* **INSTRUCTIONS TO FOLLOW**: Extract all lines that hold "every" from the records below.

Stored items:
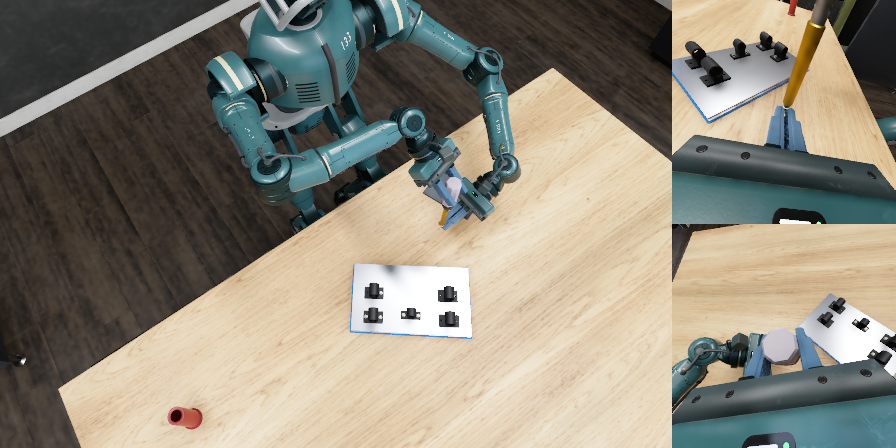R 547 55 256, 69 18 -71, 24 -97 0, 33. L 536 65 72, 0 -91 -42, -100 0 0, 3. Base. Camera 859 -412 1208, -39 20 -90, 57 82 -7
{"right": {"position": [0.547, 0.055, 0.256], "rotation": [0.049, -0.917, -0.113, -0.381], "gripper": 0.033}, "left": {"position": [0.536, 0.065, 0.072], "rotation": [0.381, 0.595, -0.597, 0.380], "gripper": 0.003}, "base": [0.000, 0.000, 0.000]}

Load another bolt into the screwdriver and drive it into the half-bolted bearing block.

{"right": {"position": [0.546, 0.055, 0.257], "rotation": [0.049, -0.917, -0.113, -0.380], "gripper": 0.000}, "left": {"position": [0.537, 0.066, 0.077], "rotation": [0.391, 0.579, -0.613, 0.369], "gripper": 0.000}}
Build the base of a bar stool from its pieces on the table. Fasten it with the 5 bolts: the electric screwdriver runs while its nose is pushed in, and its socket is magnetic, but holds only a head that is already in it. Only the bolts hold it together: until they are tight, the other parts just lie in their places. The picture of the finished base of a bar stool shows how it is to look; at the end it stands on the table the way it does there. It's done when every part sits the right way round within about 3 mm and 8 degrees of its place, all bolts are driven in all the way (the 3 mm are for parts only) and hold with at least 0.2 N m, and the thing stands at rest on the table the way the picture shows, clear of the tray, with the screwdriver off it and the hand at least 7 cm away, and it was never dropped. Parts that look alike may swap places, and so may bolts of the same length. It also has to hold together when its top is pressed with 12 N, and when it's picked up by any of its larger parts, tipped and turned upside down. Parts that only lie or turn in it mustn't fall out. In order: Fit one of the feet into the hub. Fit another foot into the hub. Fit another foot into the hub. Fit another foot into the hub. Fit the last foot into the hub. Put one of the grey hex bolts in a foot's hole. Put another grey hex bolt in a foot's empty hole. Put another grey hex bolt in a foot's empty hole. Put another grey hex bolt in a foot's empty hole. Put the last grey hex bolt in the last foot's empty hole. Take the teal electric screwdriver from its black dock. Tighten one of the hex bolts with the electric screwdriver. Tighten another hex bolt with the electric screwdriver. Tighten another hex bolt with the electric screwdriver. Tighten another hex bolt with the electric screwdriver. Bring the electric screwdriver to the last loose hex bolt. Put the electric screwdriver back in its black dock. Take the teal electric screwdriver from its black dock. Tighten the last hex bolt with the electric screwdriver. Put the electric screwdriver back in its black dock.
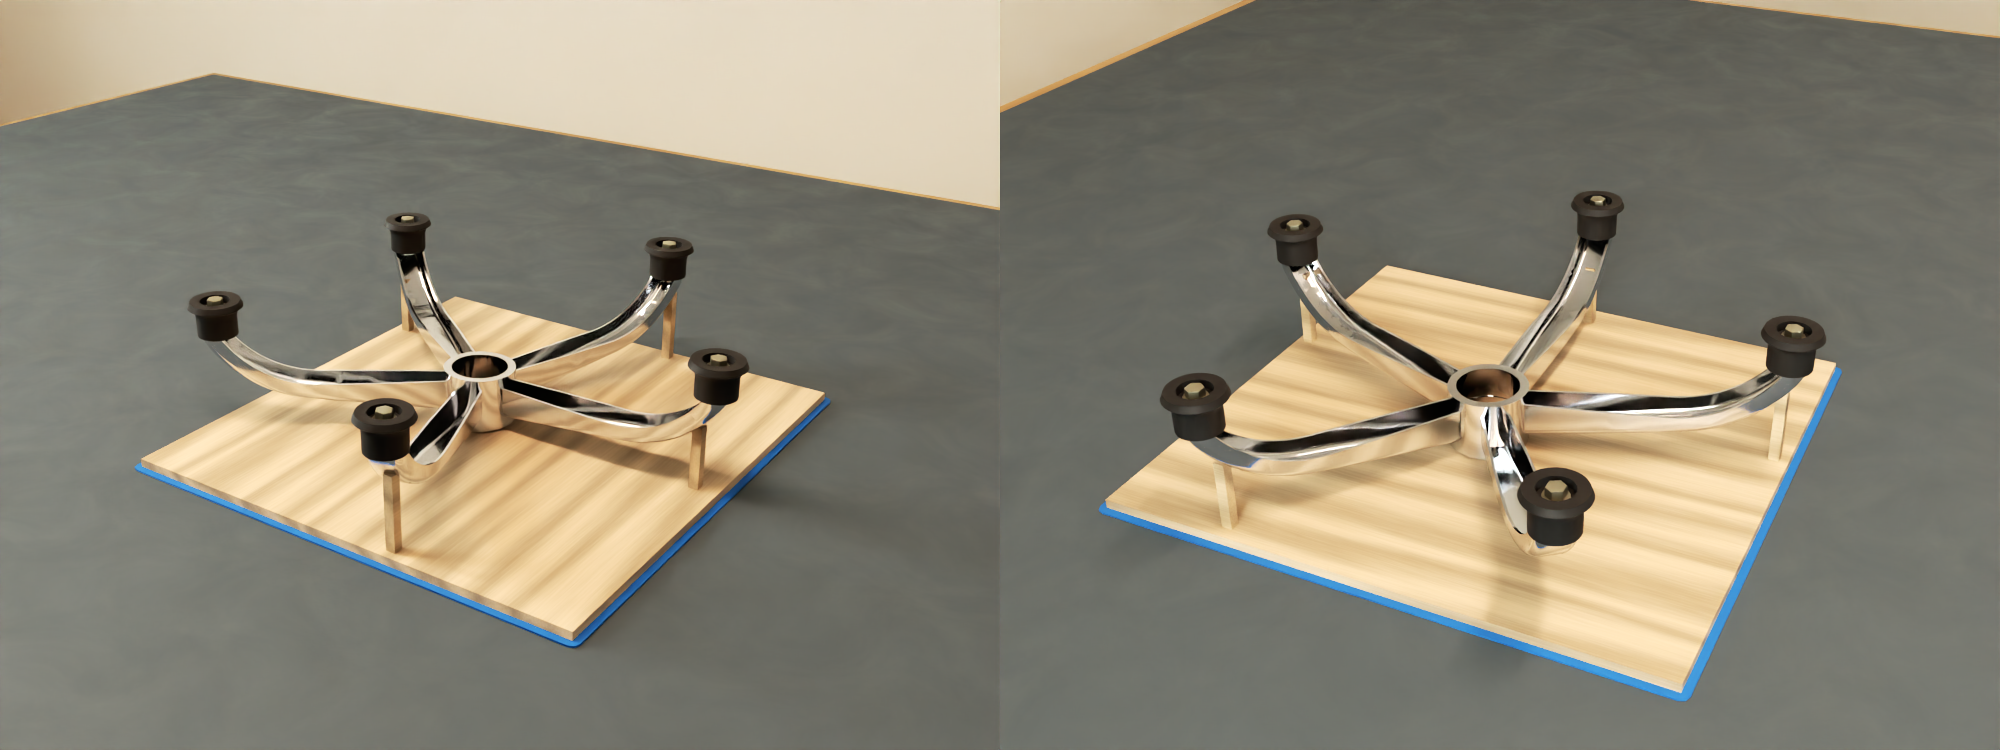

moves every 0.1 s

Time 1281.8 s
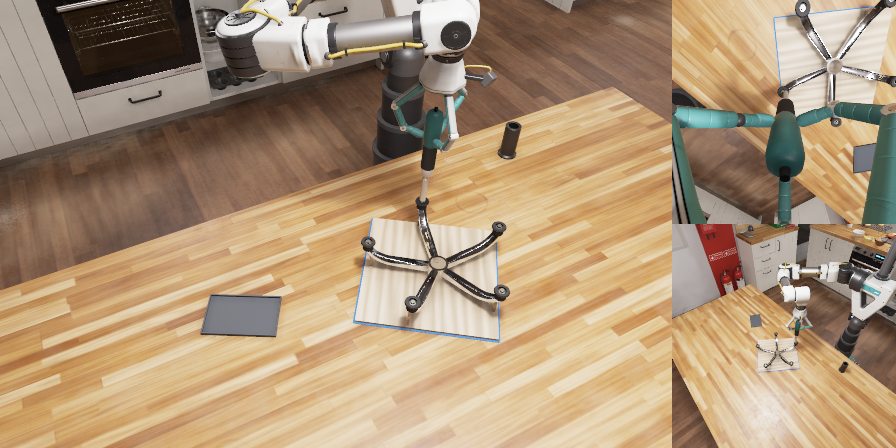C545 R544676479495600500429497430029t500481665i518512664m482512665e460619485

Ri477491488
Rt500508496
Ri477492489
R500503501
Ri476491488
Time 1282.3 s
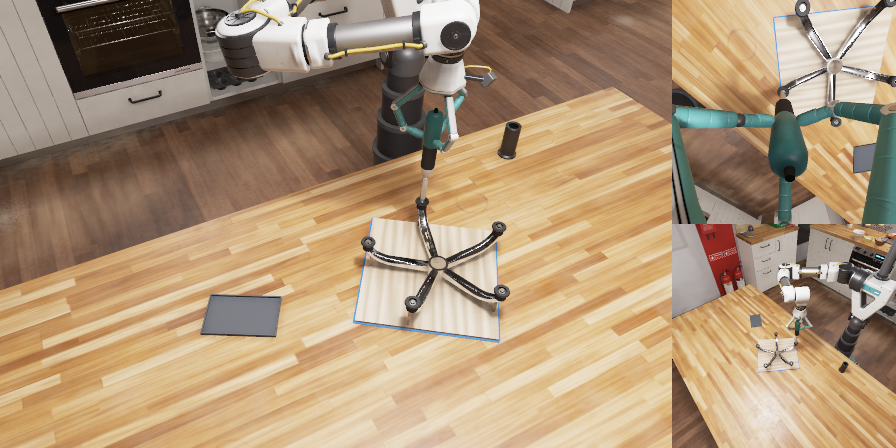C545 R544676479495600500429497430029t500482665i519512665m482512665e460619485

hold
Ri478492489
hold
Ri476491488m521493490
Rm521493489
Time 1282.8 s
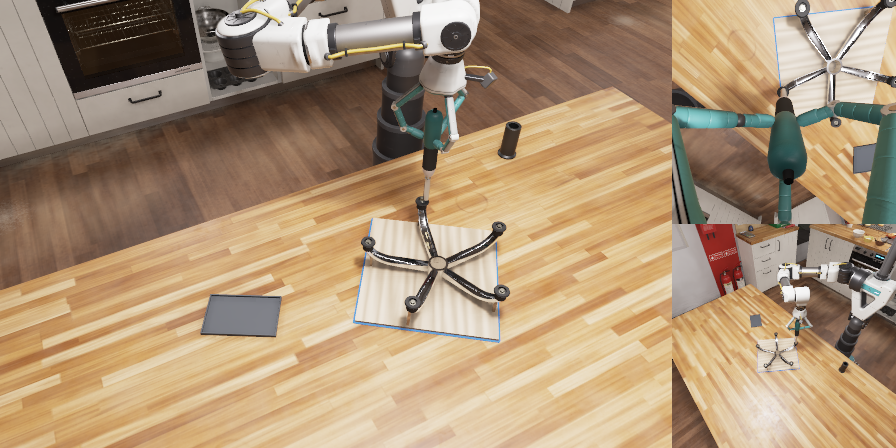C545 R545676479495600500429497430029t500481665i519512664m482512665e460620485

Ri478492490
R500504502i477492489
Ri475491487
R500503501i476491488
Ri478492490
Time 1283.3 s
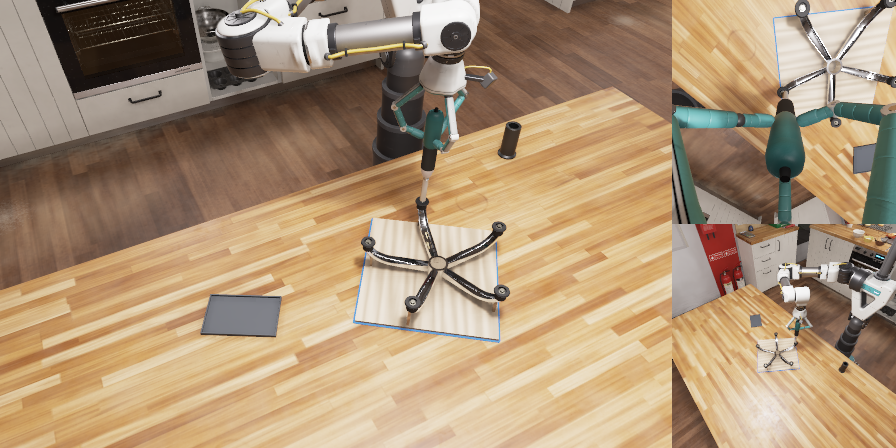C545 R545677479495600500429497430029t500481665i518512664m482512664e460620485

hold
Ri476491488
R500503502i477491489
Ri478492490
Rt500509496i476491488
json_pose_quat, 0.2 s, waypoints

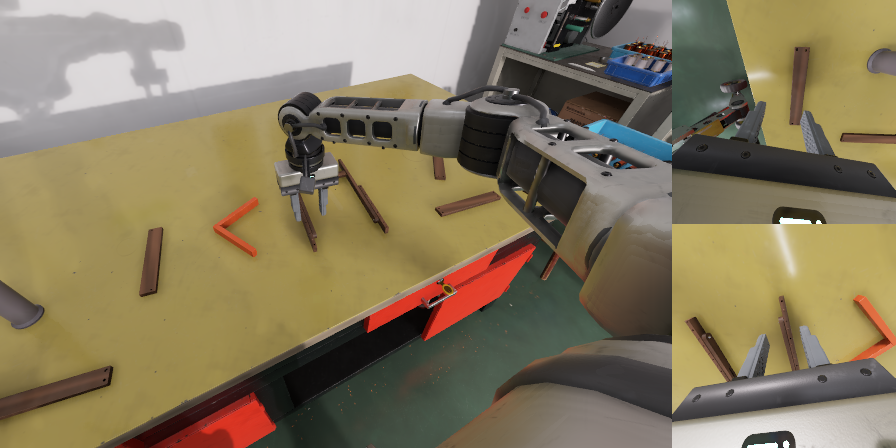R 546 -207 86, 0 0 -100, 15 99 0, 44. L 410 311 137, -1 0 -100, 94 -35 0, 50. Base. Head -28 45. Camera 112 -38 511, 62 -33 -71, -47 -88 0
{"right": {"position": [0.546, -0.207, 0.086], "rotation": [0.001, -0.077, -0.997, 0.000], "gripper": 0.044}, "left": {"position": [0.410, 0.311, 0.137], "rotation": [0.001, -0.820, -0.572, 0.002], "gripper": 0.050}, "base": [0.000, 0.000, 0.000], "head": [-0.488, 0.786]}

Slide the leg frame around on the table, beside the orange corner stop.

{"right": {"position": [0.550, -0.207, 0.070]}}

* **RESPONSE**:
Build the base of a bar stool from its pieces on the table. Fasten it with the 5 bolts: the electric screwdriver runs while its nose is pushed in, and its socket is magnetic, but holds only a head that is already in it. Only the bolts hold it together: until they are tight, the other parts just lie in their places. The picture of the finished base of a bar stool shows how it is to look; at the end it stands on the table the way it does there. It's done when every part sits the right way round within about 3 mm and 8 degrees of its place, all bolts are driven in all the way (the 3 mm are for parts only) and hold with at least 0.2 N m, and the thing stands at rest on the table the way the picture shows, clear of the tray, with the screwdriver off it and the hand at least 7 cm away, and it was never dropped. Parts that look alike may swap places, and so may bolts of the same length. It also has to hold together when its top is pressed with 12 N, and when it's picked up by any of its larger parts, tipped and turned upside down. Parts that only lie or turn in it mustn't fall out. In order: Fit one of the feet into the hub. Fit another foot into the hub. Fit another foot into the hub. Fit another foot into the hub. Fit the last foot into the hub. Put one of the grey hex bolts in a foot's hole. Put another grey hex bolt in a foot's empty hole. Put another grey hex bolt in a foot's empty hole. Put another grey hex bolt in a foot's empty hole. Put the last grey hex bolt in the last foot's empty hole. Take the teal electric screwdriver from its black dock. Tighten one of the hex bolts with the electric screwdriver. Tighten another hex bolt with the electric screwdriver. Tighten another hex bolt with the electric screwdriver. Tighten another hex bolt with the electric screwdriver. Bring the electric screwdriver to the last loose hex bolt. Put the electric screwdriver back in its black dock. Take the teal electric screwdriver from its black dock. Tighten the last hex bolt with the electric screwdriver. Put the electric screwdriver back in its black dock.
moves every 0.1 s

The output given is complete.